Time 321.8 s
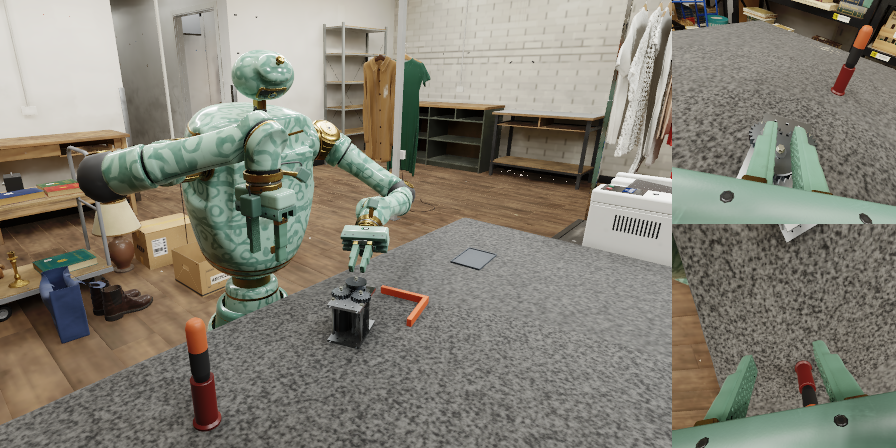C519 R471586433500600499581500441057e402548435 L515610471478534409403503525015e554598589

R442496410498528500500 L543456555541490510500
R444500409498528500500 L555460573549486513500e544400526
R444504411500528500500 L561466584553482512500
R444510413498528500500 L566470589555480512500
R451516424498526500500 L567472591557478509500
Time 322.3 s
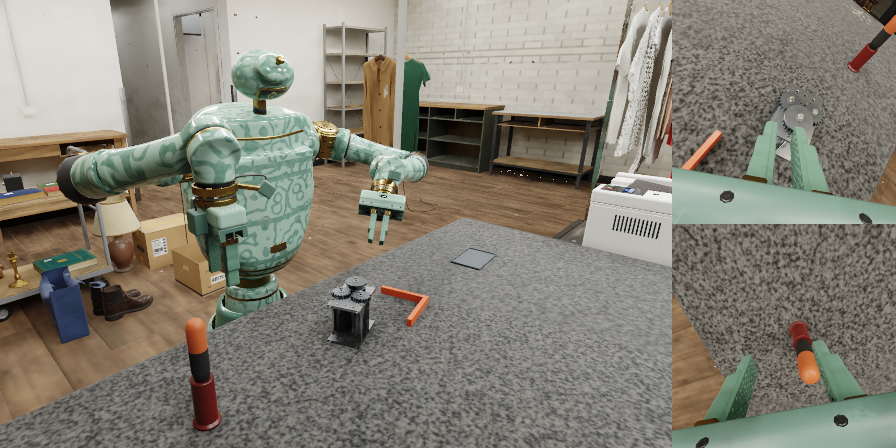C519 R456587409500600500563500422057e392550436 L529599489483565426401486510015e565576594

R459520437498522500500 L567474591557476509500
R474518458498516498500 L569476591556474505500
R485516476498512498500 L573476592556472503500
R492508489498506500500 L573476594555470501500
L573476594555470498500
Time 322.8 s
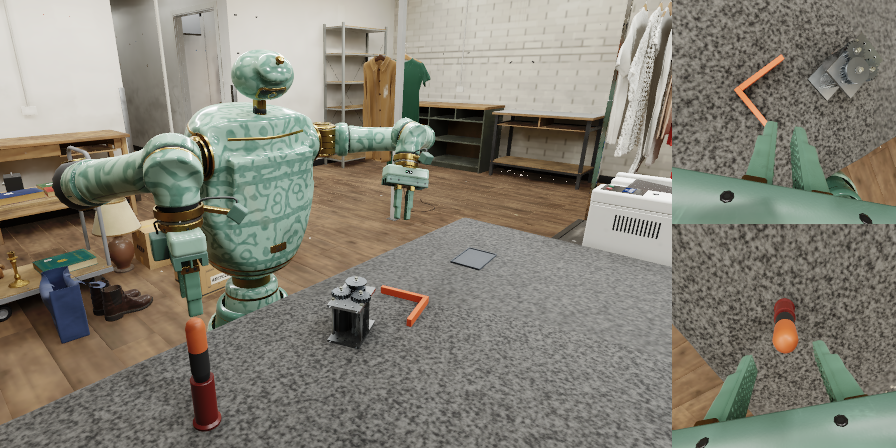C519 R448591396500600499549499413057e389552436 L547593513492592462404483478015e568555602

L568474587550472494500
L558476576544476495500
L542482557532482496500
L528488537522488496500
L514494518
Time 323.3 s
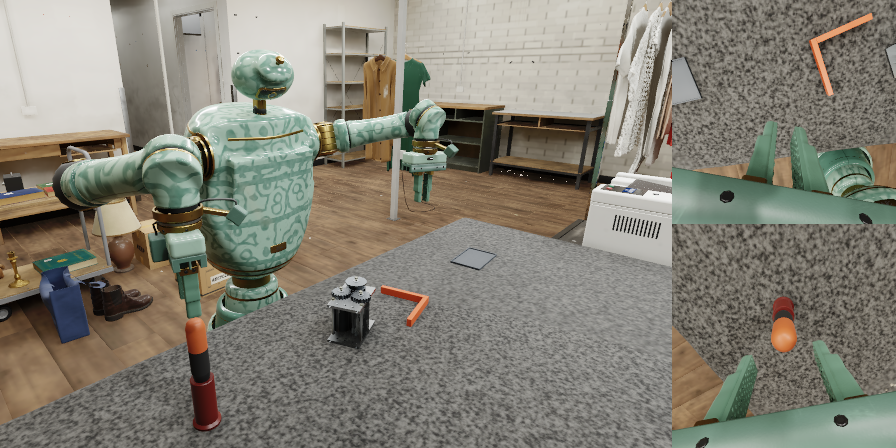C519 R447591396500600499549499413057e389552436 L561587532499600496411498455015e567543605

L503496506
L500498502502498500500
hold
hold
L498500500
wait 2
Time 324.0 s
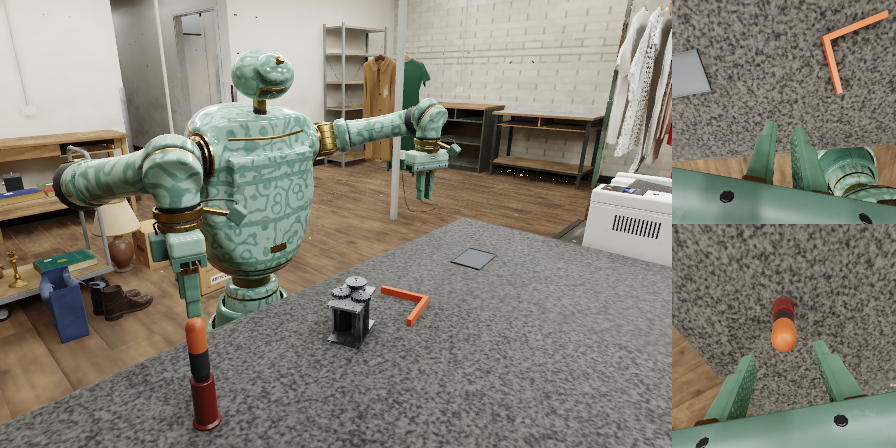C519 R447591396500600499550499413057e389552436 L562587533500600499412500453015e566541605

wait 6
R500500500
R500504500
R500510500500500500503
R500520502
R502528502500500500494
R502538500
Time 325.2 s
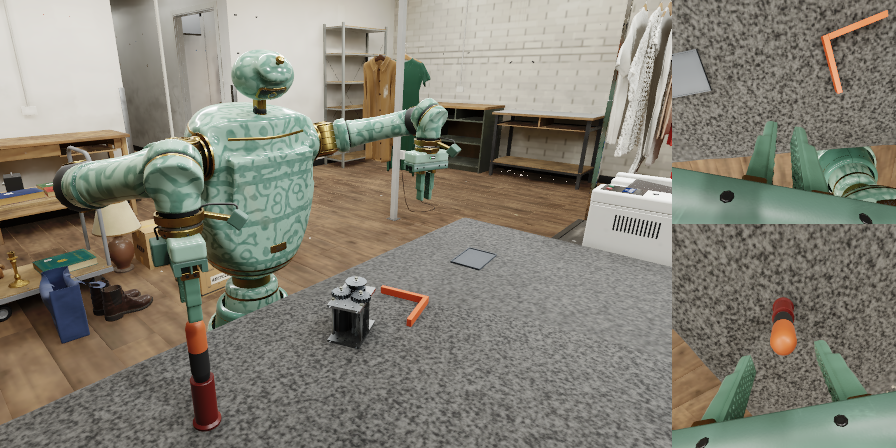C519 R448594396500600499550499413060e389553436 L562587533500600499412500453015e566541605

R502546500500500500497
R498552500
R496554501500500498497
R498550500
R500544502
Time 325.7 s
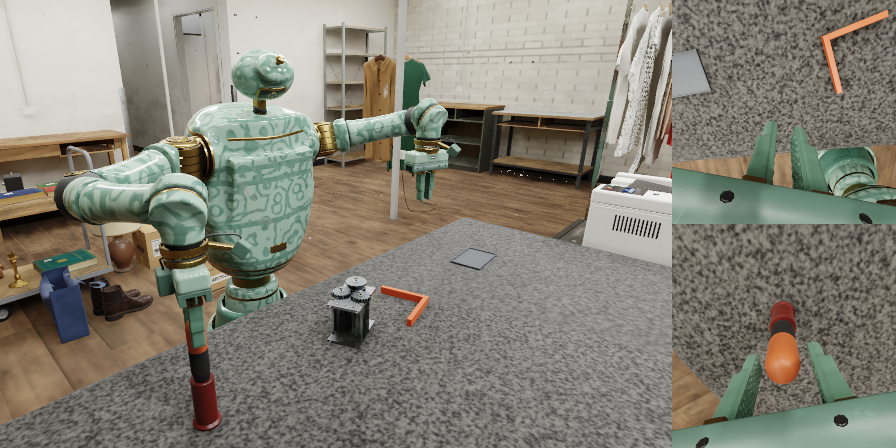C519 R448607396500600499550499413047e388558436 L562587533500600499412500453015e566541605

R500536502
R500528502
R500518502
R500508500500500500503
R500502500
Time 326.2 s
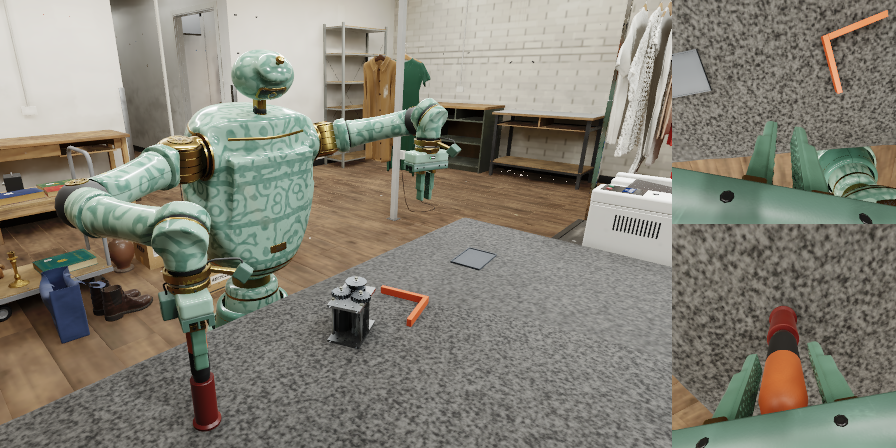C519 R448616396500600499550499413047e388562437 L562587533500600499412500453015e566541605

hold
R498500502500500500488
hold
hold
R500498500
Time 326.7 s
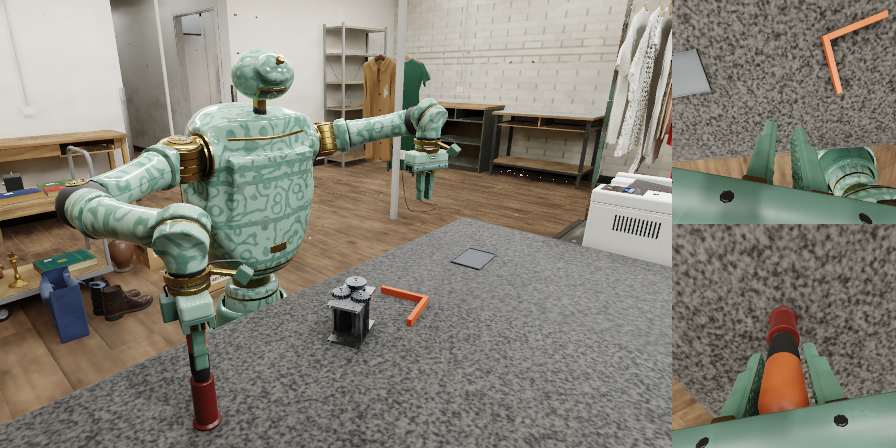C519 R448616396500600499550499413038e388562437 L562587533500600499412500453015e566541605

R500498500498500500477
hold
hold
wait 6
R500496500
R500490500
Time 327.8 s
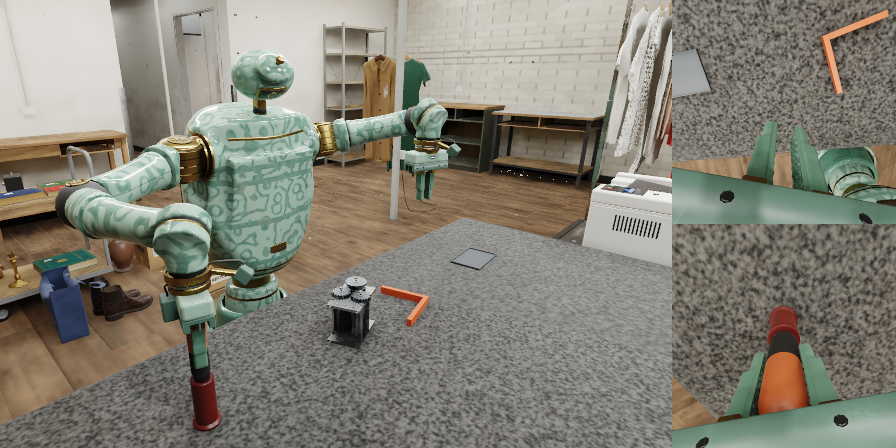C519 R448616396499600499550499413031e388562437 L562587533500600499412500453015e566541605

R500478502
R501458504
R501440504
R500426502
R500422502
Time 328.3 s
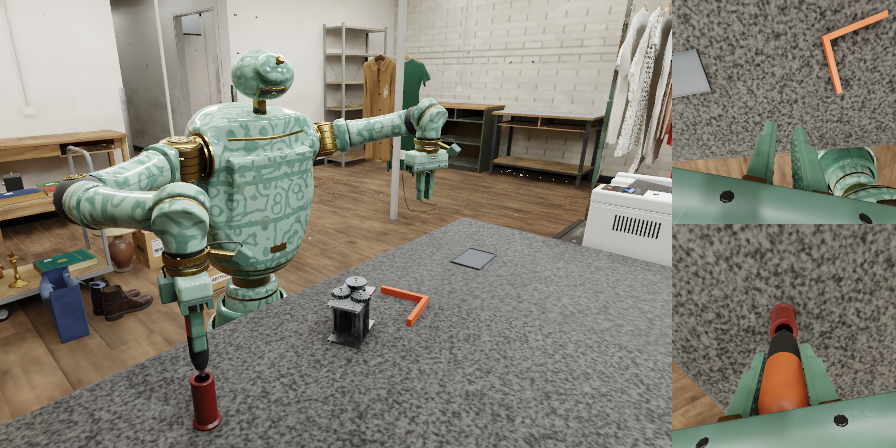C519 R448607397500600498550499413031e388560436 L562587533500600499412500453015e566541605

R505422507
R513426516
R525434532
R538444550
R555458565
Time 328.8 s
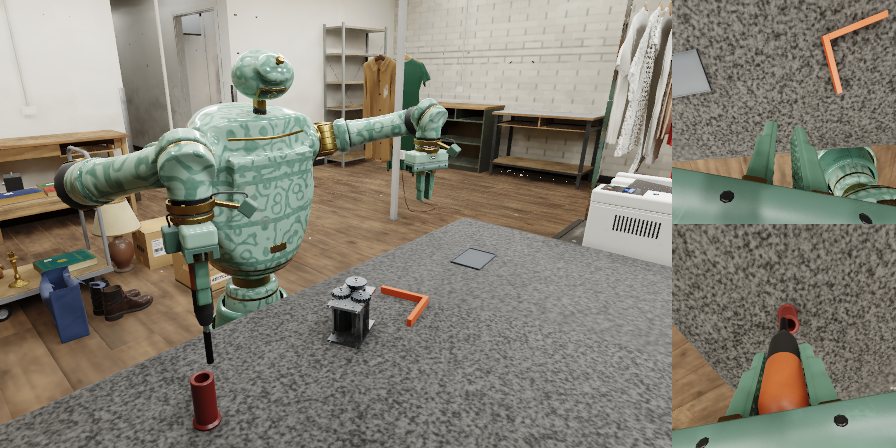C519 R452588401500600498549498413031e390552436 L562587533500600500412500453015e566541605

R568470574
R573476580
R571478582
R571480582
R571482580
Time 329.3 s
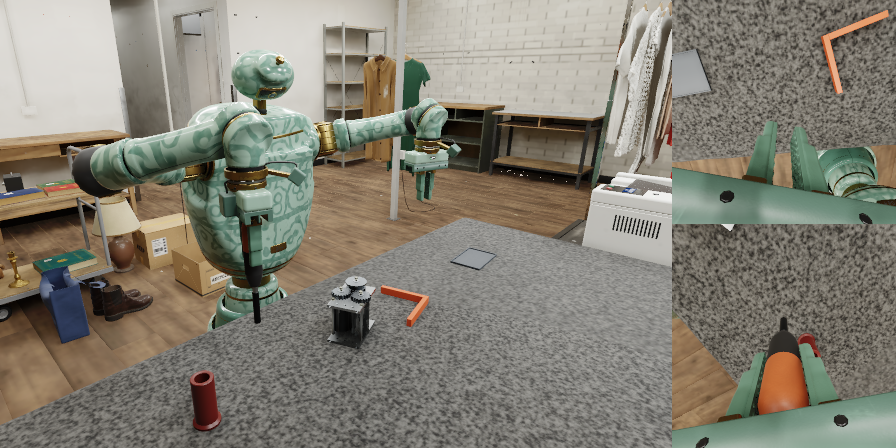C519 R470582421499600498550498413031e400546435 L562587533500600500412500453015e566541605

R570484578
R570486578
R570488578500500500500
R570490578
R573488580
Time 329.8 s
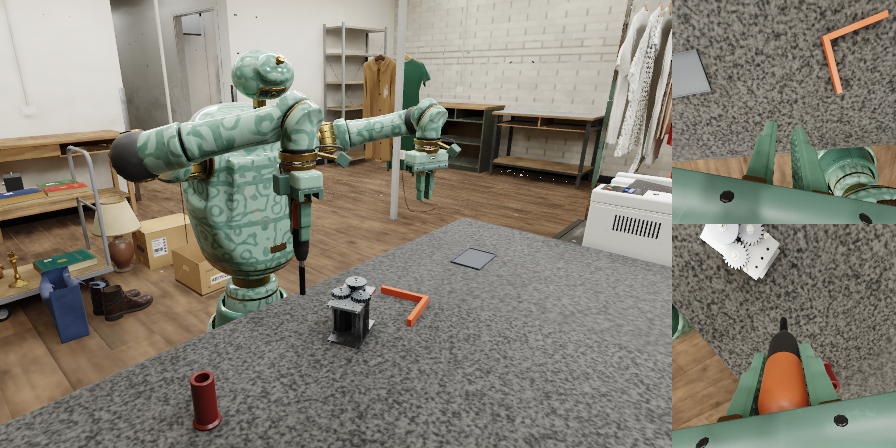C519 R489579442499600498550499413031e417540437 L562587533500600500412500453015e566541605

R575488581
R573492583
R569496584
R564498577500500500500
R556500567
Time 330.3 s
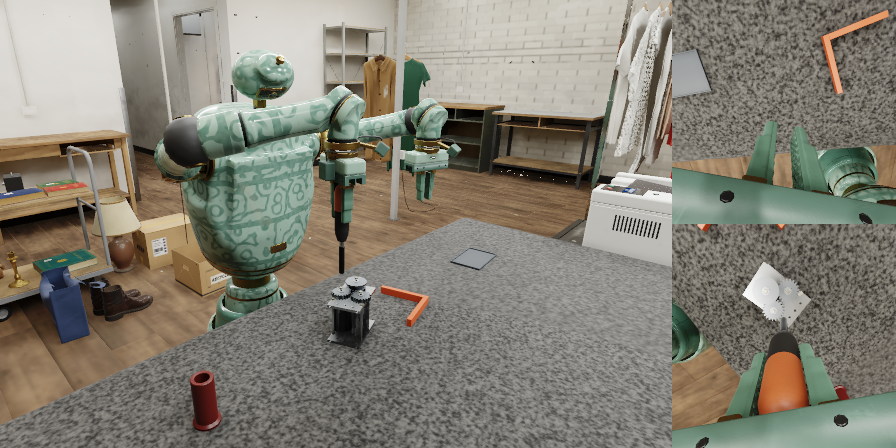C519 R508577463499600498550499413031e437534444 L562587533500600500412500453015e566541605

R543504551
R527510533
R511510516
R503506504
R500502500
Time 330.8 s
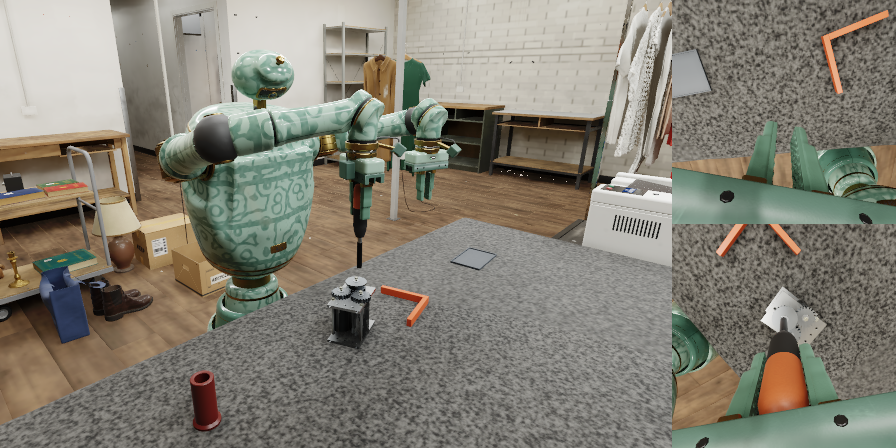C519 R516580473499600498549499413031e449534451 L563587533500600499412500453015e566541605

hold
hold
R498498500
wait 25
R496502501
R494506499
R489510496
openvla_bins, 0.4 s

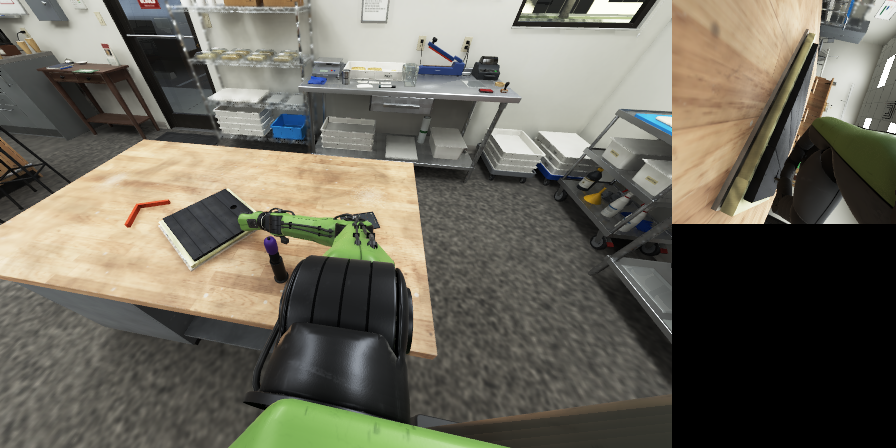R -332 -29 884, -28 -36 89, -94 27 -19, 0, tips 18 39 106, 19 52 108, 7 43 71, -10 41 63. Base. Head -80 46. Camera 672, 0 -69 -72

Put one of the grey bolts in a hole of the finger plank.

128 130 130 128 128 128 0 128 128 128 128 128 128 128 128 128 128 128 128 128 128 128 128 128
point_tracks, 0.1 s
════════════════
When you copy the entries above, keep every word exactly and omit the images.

Time 321.8 s
C519 R471586433500600499581500441057e402548435 L515610471478534409403503525015e554598589

R442496410498528500500 L543456555541490510500
R444500409498528500500 L555460573549486513500e544400526
R444504411500528500500 L561466584553482512500
R444510413498528500500 L566470589555480512500
R451516424498526500500 L567472591557478509500
Time 322.3 s
C519 R456587409500600500563500422057e392550436 L529599489483565426401486510015e565576594

R459520437498522500500 L567474591557476509500
R474518458498516498500 L569476591556474505500
R485516476498512498500 L573476592556472503500
R492508489498506500500 L573476594555470501500
L573476594555470498500
Time 322.8 s
C519 R448591396500600499549499413057e389552436 L547593513492592462404483478015e568555602

L568474587550472494500
L558476576544476495500
L542482557532482496500
L528488537522488496500
L514494518
Time 323.3 s
C519 R447591396500600499549499413057e389552436 L561587532499600496411498455015e567543605

L503496506
L500498502502498500500
hold
hold
L498500500
wait 2
Time 324.0 s
C519 R447591396500600499550499413057e389552436 L562587533500600499412500453015e566541605

wait 6
R500500500
R500504500
R500510500500500500503
R500520502
R502528502500500500494
R502538500
Time 325.2 s
C519 R448594396500600499550499413060e389553436 L562587533500600499412500453015e566541605

R502546500500500500497
R498552500
R496554501500500498497
R498550500
R500544502
Time 325.7 s
C519 R448607396500600499550499413047e388558436 L562587533500600499412500453015e566541605

R500536502
R500528502
R500518502
R500508500500500500503
R500502500
Time 326.2 s
C519 R448616396500600499550499413047e388562437 L562587533500600499412500453015e566541605

hold
R498500502500500500488
hold
hold
R500498500
Time 326.7 s
C519 R448616396500600499550499413038e388562437 L562587533500600499412500453015e566541605

R500498500498500500477
hold
hold
wait 6
R500496500
R500490500
Time 327.8 s
C519 R448616396499600499550499413031e388562437 L562587533500600499412500453015e566541605

R500478502
R501458504
R501440504
R500426502
R500422502
Time 328.3 s
C519 R448607397500600498550499413031e388560436 L562587533500600499412500453015e566541605

R505422507
R513426516
R525434532
R538444550
R555458565
Time 328.8 s
C519 R452588401500600498549498413031e390552436 L562587533500600500412500453015e566541605

R568470574
R573476580
R571478582
R571480582
R571482580
Time 329.3 s
C519 R470582421499600498550498413031e400546435 L562587533500600500412500453015e566541605

R570484578
R570486578
R570488578500500500500
R570490578
R573488580
Time 329.8 s
C519 R489579442499600498550499413031e417540437 L562587533500600500412500453015e566541605

R575488581
R573492583
R569496584
R564498577500500500500
R556500567
Time 330.3 s
C519 R508577463499600498550499413031e437534444 L562587533500600500412500453015e566541605

R543504551
R527510533
R511510516
R503506504
R500502500
Time 330.8 s
C519 R516580473499600498549499413031e449534451 L563587533500600499412500453015e566541605

hold
hold
R498498500
wait 25
R496502501
R494506499
R489510496
openvla_bins, 0.4 s

R -332 -29 884, -28 -36 89, -94 27 -19, 0, tips 18 39 106, 19 52 108, 7 43 71, -10 41 63. Base. Head -80 46. Camera 672, 0 -69 -72

Put one of the grey bolts in a hole of the finger plank.

128 130 130 128 128 128 0 128 128 128 128 128 128 128 128 128 128 128 128 128 128 128 128 128
point_tracks, 0.1 s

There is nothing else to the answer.